Kedua, jika tidak memungkinkan untuk dibaca dan dimanfaatkan kembali, maka boleh ditempuh salah satu dari 4 solusi berikut:
1. Di Hancurkan Menggunakan Mesin Penghancur/pencacah Kertas
Alat ini bisa digunakan untuk menghancurkan kertas mushaf yang sudah usang dan tidak dapat digunakan kembali. Cara ini lebih aman dan lebih praktis. Kertas mushaf dihancurkan sampai halus.
Hasil dari penghancuran itu bisa dimasukkan ke dalam kantong plastik untuk kemudian dibuang ke tempat daur ulang sampah.
2. Di Bakar Sampai Menjadi Abu
Jika tidak ada mesin penghancur kertas, bisa juga dilakukan dengan cara membakar mushaf tersebut.

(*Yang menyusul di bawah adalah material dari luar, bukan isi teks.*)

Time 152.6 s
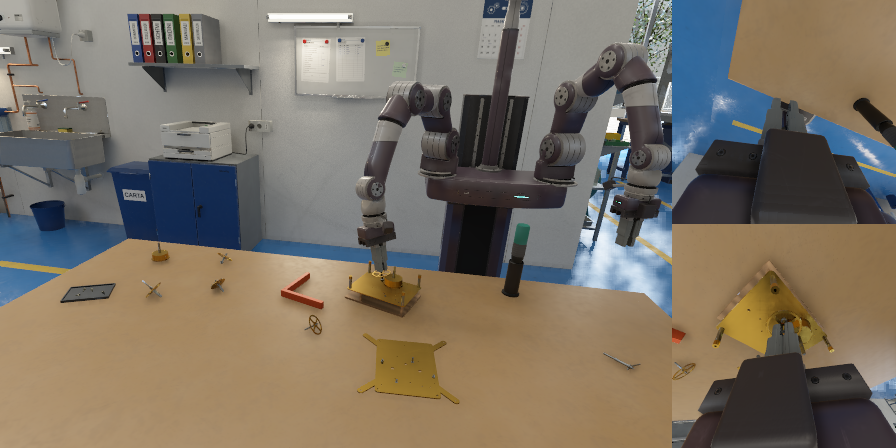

Akan tetapi ini dilakukan dengan catatan tidak sampai mengundang kesalah pahaman dan buruk sangka dari orang-orang sekitar.
Al-Imam Ibn Baththal mengatakan:
وفي أمر عثمان بتحريق الصحف والمصاحف حين جمع القرآن جواز تحريق الكتب التي فيها أسماء الله تعالى وأن ذلك إكرام لها، وصيانة من الوطء بالأقدام وطرحها في ضياع من الأرض
“Dan dalam perintah Utsman bin Affan untuk membakar lembaran dan mushaf-mushaf [yang tidak terstandar] pada saat penyatuan Al-Qur’an menunjukkan kebolehan membakar buku-buku yang di dalamnya terdapat nama-nama Allah dan hal itu merupakan bentuk pemuliaan atasnya. Serta bentuk penjagaan dari terinjak oleh kaki-kaki manusia dan penjagaan dari terlemparnya buku-buku ini ke tempat barang-barang tak berguna di jalan.” (Syarh Shahih Al-Bukhari, 10/226)
3. Di Kubur
صَرَّحَ الْحَنَفِيَّةُ وَالْحَنَابِلَةُ بِأَنَّ الْمُصْحَفَ إِذَا صَارَ بِحَالٍ لاَ يُقْرَأُ فِيهِ ، يُدْفَنُ كَالْمُسْلِمِ ، فَيُجْعَل فِي خِرْقَةٍ طَاهِرَةٍ ، وَيُدْفَنُ فِي مَحَلٍّ غَيْرِ مُمْتَهَنٍ لاَ يُوطَأُ
Hanafiyah dan Hanabilah menjelaskan bahwa mushaf jika keadaannya sudah tidak dapat dibaca hendaknya dikubur seperti mayit seorang muslim, dibungkus dengan kain yang suci, lalu dikuburkan di tempat yang tidak menghinakan dan merendahkan. (Al-Mausu’ah Al-Fiqhiyah Al-Kuwaitiyyah, 21/21)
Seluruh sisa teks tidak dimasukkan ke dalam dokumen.